(66a) Predictive Design of Biomimetic Nanomaterials Via Bottom­ up Approaches | AIChE

(66a) Predictive Design of Biomimetic Nanomaterials Via Bottom­ up Approaches

Authors 

Nguyen, T. - Presenter, Northwestern University
Developing transformative approaches for engineering materials and technologies is crucial for addressing urgent national and global challenges in healthcare, renewable energy and the global environment. One promising solution to this growing problem is to develop synthetic materials and devices that can mimic the complex functions of biological matter. Towards this end, bottom­ up approaches including self­ and directed ­assembly techniques have been shown as a powerful means for engineering the underlying nanostructure of this exciting class of materials and devices.
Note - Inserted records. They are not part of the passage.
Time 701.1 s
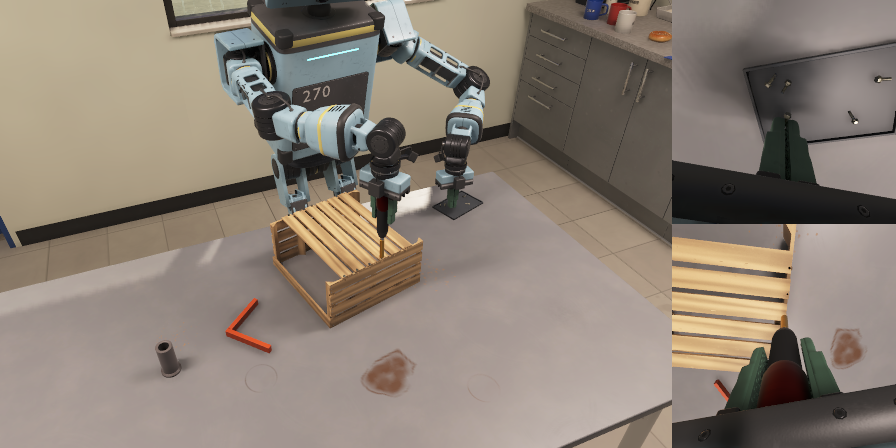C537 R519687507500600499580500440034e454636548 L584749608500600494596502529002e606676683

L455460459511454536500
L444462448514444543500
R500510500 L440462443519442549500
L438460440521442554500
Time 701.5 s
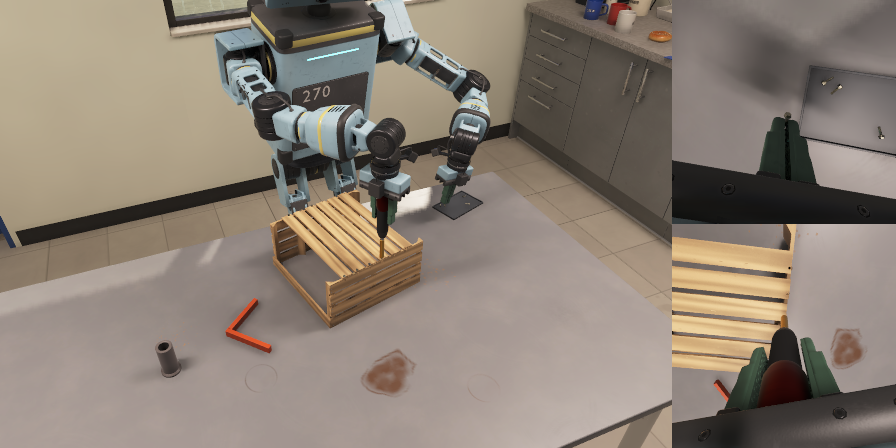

The fundamental challenges to these bottom ­up techniques are to design the optimal nano building blocks such as block copolymers, nanoparticles and colloids, and efficient assembly pathways for desirable nanostructures. In this talk, I will summarize my past and current studies that are devoted to addressing these challenges. I will show how the size and shape of the assembled nanostructures can be controlled through the electrostatic interactions between nanoparticles and colloids. The resulting assemblies are highly uniform size, reminiscent of virus capsids. I will also demonstrate the ability of random copolymers, which mimic intrinsically disordered proteins in living cells, to encapsulate and protect numerous proteins in non-native media. The assembled polymer-protein complexes are designed so that they function as nanoreactors where the proteins inside retain their activities. Also presented are the algorithms and methods I have been developing to improve the efficiency of simulation studies in general, and for my studies in particular, ranging from massively parallel simulation codes to enhanced sampling techniques, which are now available to the public through the software packages LAMMPS and HOOMD-Blue. Overall, the goal of my studies is to accelerate the design of adaptive, programmable nanomaterials for a broad range of applications including, but not limited to, drug delivery and release, biosensing, bioremediation, energy storage and conversion.